There is nothing in the Act or the documentary evidence and materials filed with the Board, that would prohibit the Board from issuing an ICI certificate only to the applicant at this point in the proceeding. Either the applicant is ultimately entitled to a certificate for all other sectors in Board Area No. 8 or it is not. Whether or not bargaining rights in the “appropriate geographic area” are held by a union other than the designated trade, an applicant is entitled to its ICI certificate for its designated trade. The only difference in this case is that the bargaining rights in the “appropriate geographic area” i.e. Board Area No. 8, are in dispute. The applicant ultimately may or may not be entitled to a certificate in Board Area No. 8.

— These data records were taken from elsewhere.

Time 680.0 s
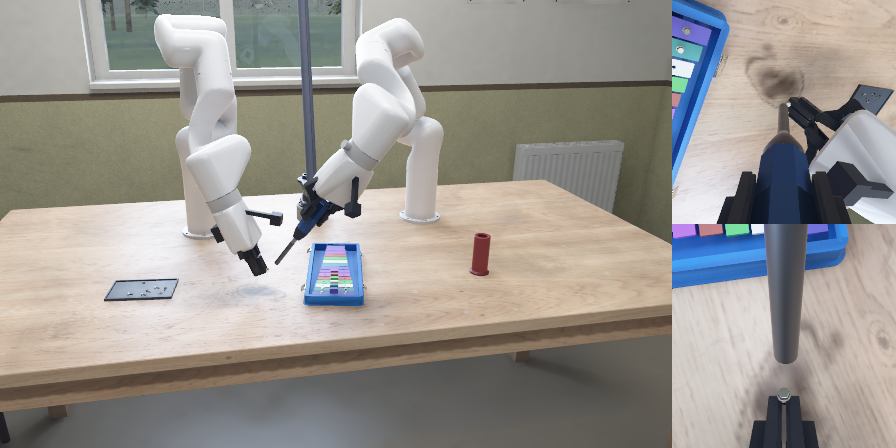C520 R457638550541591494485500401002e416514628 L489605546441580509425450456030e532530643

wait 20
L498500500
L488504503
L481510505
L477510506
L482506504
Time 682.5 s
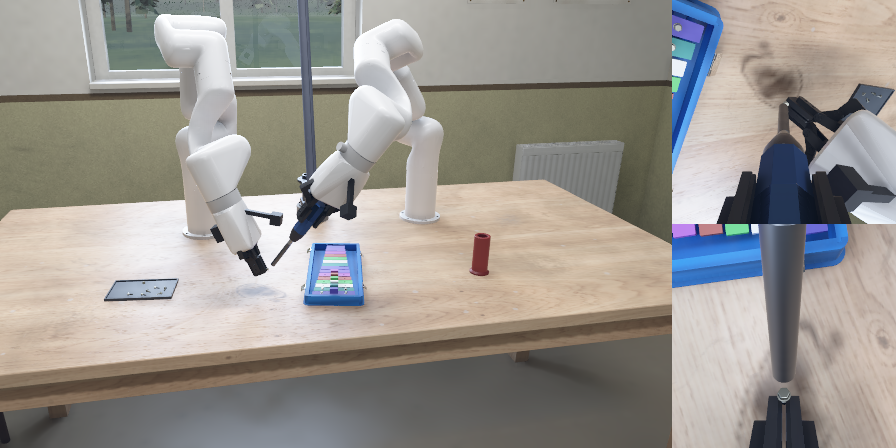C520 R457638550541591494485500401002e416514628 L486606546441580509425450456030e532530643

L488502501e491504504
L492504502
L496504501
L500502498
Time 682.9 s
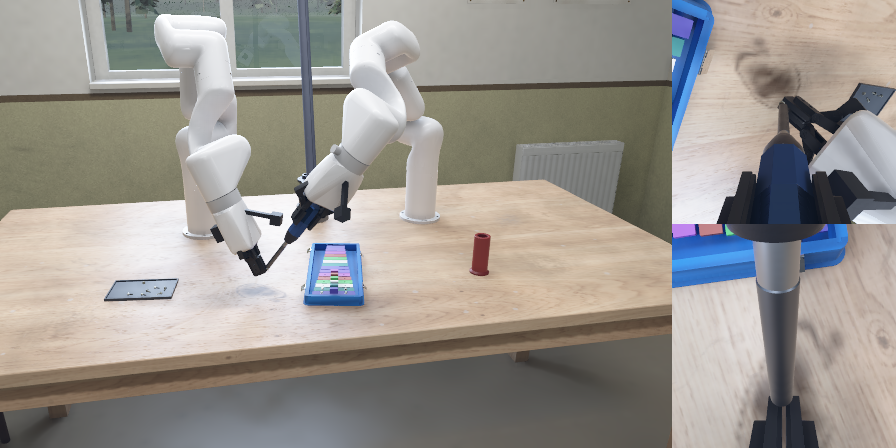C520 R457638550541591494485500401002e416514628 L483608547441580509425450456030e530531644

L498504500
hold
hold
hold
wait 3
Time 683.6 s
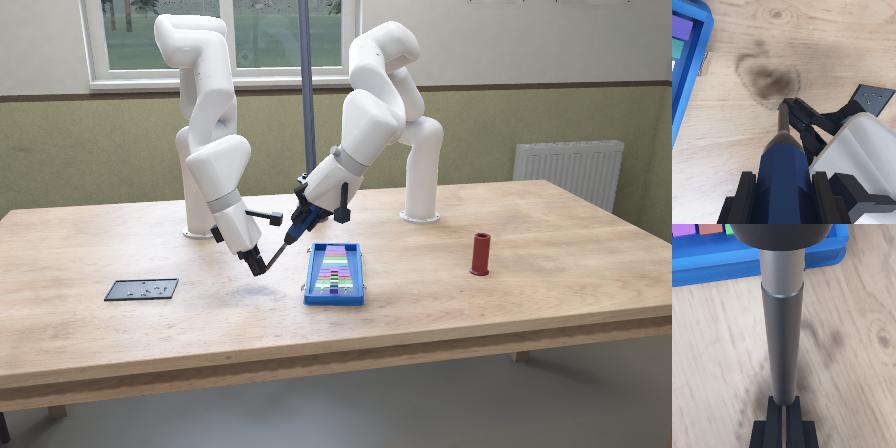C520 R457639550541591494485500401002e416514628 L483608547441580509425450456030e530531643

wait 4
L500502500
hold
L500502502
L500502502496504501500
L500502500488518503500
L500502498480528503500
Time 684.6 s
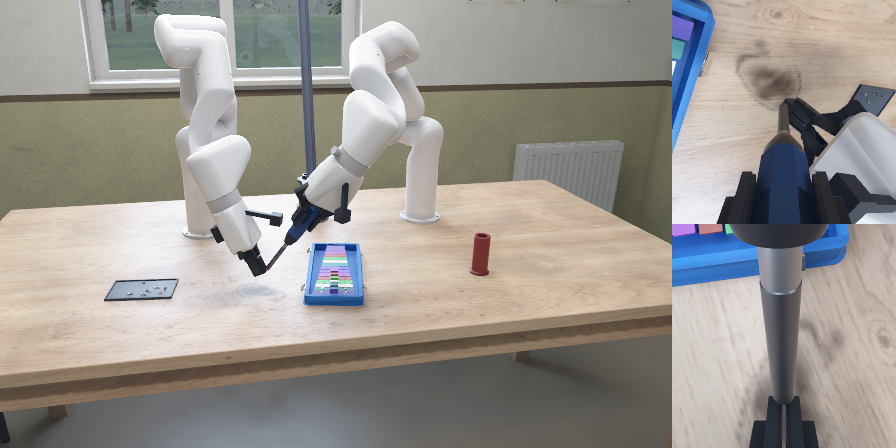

In the circumstances, a certificate will issue to the applicant affiliated bargaining agent on its own behalf and on behalf of all other affiliated bargaining agents of The Labourers’ International Union of North America and The Labourers’ International Union of North America, Ontario Provincial District Council in respect of all construction labourers in the employ of Yukon Construction Inc. in the industrial, commercial and institutional sector of the construction industry in the Province of Ontario, save and except non-working foremen and persons above the rank of non‑working foreman.
The Registrar is directed to set this matter down for hearing to hear the evidence and the representations of the parties with respect to the remaining issue in dispute relating to the bargaining rights in the non-ICI sector in Board Area No. 8.
The responding party is directed to post copies of this decision in conspicuous locations where they will come to the attention of the employees. These copies must remain posted for a period of 30 days.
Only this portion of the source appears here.